Wanita itu meraih gelas yang terulur di hadapannya, kemudian meneguknya besar-besar.
“Pelan-pelan, kamu bisa kembali tersedak kalau tidak hati-hati.” Cylo mengusap pelan punggung Theya yang masih berusaha meredakan batuknya.
Tenggorokan, dan hidung Theya terasa panas dan perih. Theya memukul pelan dadanya. Salah Cylo. Ia tersedak karena kesalahan pria itu yang ….
Apa tadi yang Cylo katakan? Oh … astaga! Sekarang bukan hanya d**a dan hidungnya yang terasa panas, tapi juga kedua pipinya. Sialan memang Cylo—umpat Theya dalam hati.
“Kamu melanggar kesepakatan kita, Cylo,” ucap Theya setelah berhasil meredakan tawa, dan juga detak jantung yang sempat setengah menggila. Ingat! Hanya setengah. Dia tidak mau membawa hati dalam pernikahannya, atau ia akan berakhir sakit hati.
“Apa yang harus aku lakukan? Kamu tahu kita juga harus memiliki keturunan, Theya.”
Theya melanjutkan suapannya. Wanita itu mengunyah pelan. Bukan dia tidak mendengar. Telinganya masih berfungsi dengan baik. Akan tetapi, apa yang Cylo katakan itu sesuatu yang ia yakini hanya candaan pria itu.
Jelas-jelas Theya masih mengingat jika Cylo tidak ingin mereka memiliki keturunan. Karena pria itu masih menunggu kekasihnya kembali.
Meraih gelas, Theya kembali meneguk isi yang tinggal setengah tersebut, hingga tandas.
“Aku sudah selesai. Aku berangkat dulu.”
Cylo mendesah. “Apa tidak bisa berangkat bersama seperti biasanya? Aku janji tidak akan menciummu lagi.”
Theya melirik Cylo yang sudah membalik sendok dan garpunya. Kepala wanita itu menggeleng.
“Aku ada perlu sebentar, sebelum ke rumah sakit,” jujur Theya.
“Ke tempat Bunda Dahlia?” tanya Cylo ingin tahu. Pria itu menghembuskan nafas berat, begitu melihat kepala Theya mengangguk.
“Aku bisa mengantarmu.”
“Bukannya kamu ada meeting pagi ini?”
Ah … iya, benar. Cylo nyaris saja melupakannya. Pria itu meraih tissue, lalu mengusap pelan bibirnya. Sepertinya, hari ini mereka berdua memang harus berangkat terpisah.
“Baiklah. Kalau begitu, sampaikan salamku untuk bunda Dahlia, dan anak-anak.”

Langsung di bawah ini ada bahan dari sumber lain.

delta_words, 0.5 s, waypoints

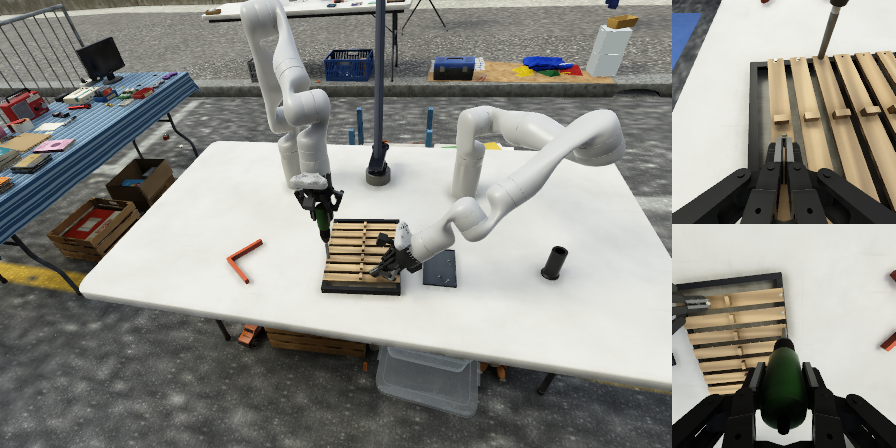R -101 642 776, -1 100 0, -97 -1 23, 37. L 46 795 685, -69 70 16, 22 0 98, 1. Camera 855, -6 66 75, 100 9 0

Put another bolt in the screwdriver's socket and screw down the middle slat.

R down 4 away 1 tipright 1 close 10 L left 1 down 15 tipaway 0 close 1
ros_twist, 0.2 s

Theya menganggukkan kepala. Setelahnya, wanita itu mendorong kursi ke belakang, kemudian beranjak. Meraih tas yang sebelumnya ia letakkan di kursi sampingnya, sebelum melangkah meninggakkan ruang makan. Meninggalkan suami yang menatap punggungnya dengan desah nafas kasar.
Dua tahun pernikahan, dan sikap Theya masih tidak berubah. Dingin. Cylo menarik nafas panjang. Dia tidak bisa menyalahkan Theya. Dia lah yang mengajukan kesepakatan tersebut. Pernikahan mereka terjadi memang bukan karena cinta.

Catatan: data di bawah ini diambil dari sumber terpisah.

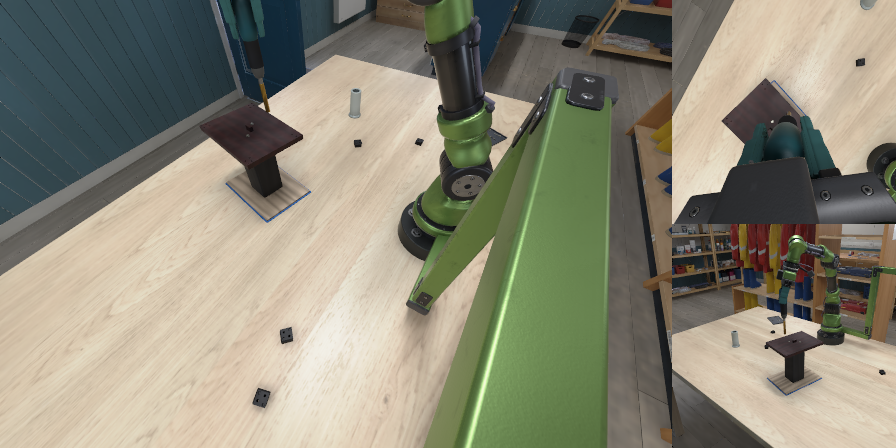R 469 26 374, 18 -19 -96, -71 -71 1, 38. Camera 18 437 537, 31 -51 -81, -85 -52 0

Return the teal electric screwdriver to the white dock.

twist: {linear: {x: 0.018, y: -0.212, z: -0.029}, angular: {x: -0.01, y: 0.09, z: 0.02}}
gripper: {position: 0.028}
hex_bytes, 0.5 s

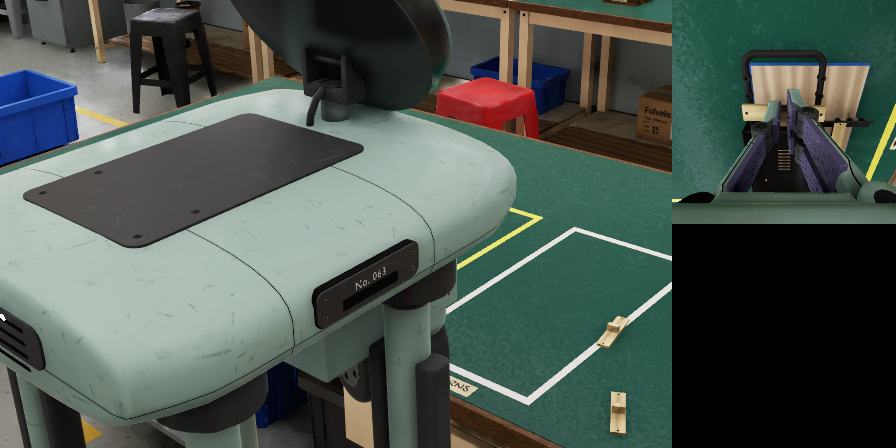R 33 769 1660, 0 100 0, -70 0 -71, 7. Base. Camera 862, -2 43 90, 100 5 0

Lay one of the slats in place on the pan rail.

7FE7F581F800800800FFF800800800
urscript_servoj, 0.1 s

Baik dirinya, dan juga Theya memiliki orang tercinta saat mereka memutuskan untuk menikah. Pernikahan itu terjadi atas dasar kepentingan masing-masing. Theya yang sakit hati dengan Leon, setelah mengetahui pria itu tidur dengan perempuan lain, dan dia yang harus memenangkan tantangan sang papa--agar tidak kehilangan rumah sakit yang dibangun susah payah oleh mendiang ibunya.